Je croyais en beaucoup de choses. Non parce que c’est bien de le dire, parce que cela paraît optimiste. Non je croyais vraiment profondément en la bonté, je faisais une confiance aveugle en l’Homme. J’étais convaincue que nous pouvions tous rendre quelques personnes heureuses et que cela contaminerait le reste du monde. J’en ai fait mon métier. J’en ai fait l’essence de ma vie. Je me suis lancée à corps et à coeur perdu dans ces valeurs. Je les ai investies au plus profond de moi-même. J’ai fait ce pour quoi j’étais née. Cela tourne un peu mystique vous direz. Mais cela n’a rien à voir. Aucune entité ne m’a insufflé cela, je l’ai juste senti depuis très longtemps. J’ai juste senti que je voulais guider les personnes pour qu’elles avancent vers le chemin qui était le leur. Qu’elles se libèrent de fardeau, qu’elles vivent leur vie pleinement. J’aurais aimé savoir que quelqu’un pensait à moi quelque part, que j’avais changé le cours de son existence. C’est égoïste, n’est ce pas? Mais, je crois que j’aurais eu besoin de me dire que je n’étais pas venue sur terre pour rien et que j’avais fait un peu de bien. Mais il est trop tard pour tout ça. J’aurais aimé savoir que quelqu’un regrettait de me laisser partir. J’aurais aimé beaucoup de choses.

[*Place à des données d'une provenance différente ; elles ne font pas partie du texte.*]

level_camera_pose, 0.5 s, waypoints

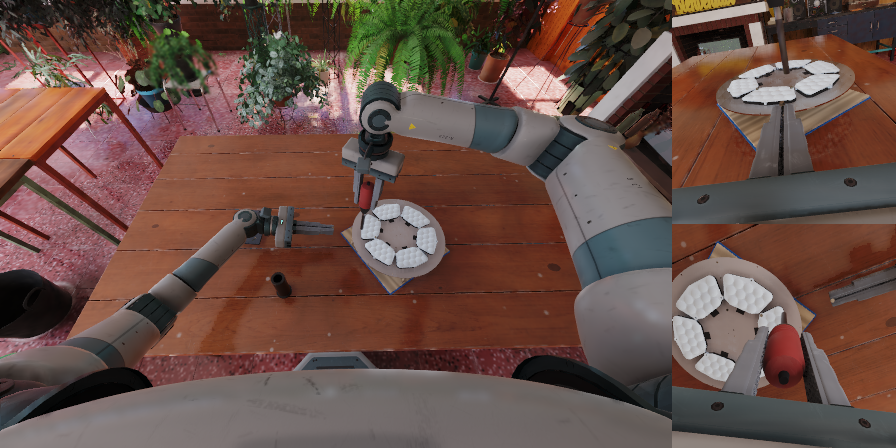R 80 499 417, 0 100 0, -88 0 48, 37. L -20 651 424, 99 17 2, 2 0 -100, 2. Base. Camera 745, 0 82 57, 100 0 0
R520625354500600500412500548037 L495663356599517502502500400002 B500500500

J’aurais aimé ne pas devenir une option dans le coeur et dans les yeux de celui que j’aime. Celui en qui j’avais une confiance aveugle, celui dont je connais les souffrances, celui avec qui je partageais bien plus qu’avec n’importe qui. Un amour, un ami, un amant. Il était tout à la fois. Je dépendais de lui. Il était mon dernier rempart. Il ne le sait pas, je n’ai jamais voulu mettre une telle pression à quelqu’un. Surtout pas à lui. Enfermer l’être que j’aime, aurait été la pire chose pour moi qui souhaitait libérer autrui. Alors, j’ai mis un pansement sur chaque coup de lame qu’il pouvait m’infliger. Des lames aiguisées mais anarchiques. Ses propres colères, destructrices pour lui autant que pour moi. Dans les grands et petits moments, mais toujours avec moi. L’on me disait qu’il était apaisé avec tel ou tel autre pote. Il n’était pas plus apaisé avec les autres, non. C’est juste qu’il savait que les autres ne recevraient pas ses colères autant que moi, ne les accepteraient pas. Alors il mettait un pansement lui aussi, et l’arrachait avec moi. Les autres filles peuvent bien lui prendre du temps, peuvent bien goûter à ses lèvres, voler des parties de son coeur. Elles ignorent la souffrance qu’il a au fond de lui. Il n’en a même pas conscience, il refuse ce que je lui dis. Il a raison. Ce n’est pas à moi de lui dire. Tout ce que je voulais, c’était son bonheur.

Mais pas au point d’accepter qu’il me trompe… Pas au point d’accepter d’être trahie par Lui. J’ai perdu ce que j’avais de plus cher. La confiance. J’ai perdu ce qui soude, j’ai perdu ce qui me caractérise. La confiance. La foi. Je suis comme écorchée vive, j’ai perdu mon essence. J’ai perdu ce que j’étais. Et je peux enfin faire tomber ce masque. Il n’y a plus d’image, il n’y a plus de profondeur. Il n’y a plus rien et je n’aurais pas besoin de me justifier, je n’aurais pas besoin de répondre à vos coups de fil, je n’aurais pas besoin de répondre à vos messages. Vous n’imaginez pas le soulagement que je ressens. Vous n’imaginez pas le bien-être qui m’envahit. Je suis libre de tout ça. Je vole enfin vers d’autres cieux. Je m’échappe enfin de cette carcasse trop petite pour moi. J’ai l’impression d’être John Coffey, en moins imposante, en moins colorée aussi, en moins masculine. Ces derniers évènements ne me rendent plus malheureuse, ils me permettent de faire un choix. Le seul qui me rend heureuse. Au bout du tunnel, la lumière blanche m’attend et m’attire…

J’aurais dû commencer par une autre formule. Un deuxième essai tant que je peux encore.

Je m’appelle Juliette. J’ai trente ans. Ceci est ma lettre d’Adieu.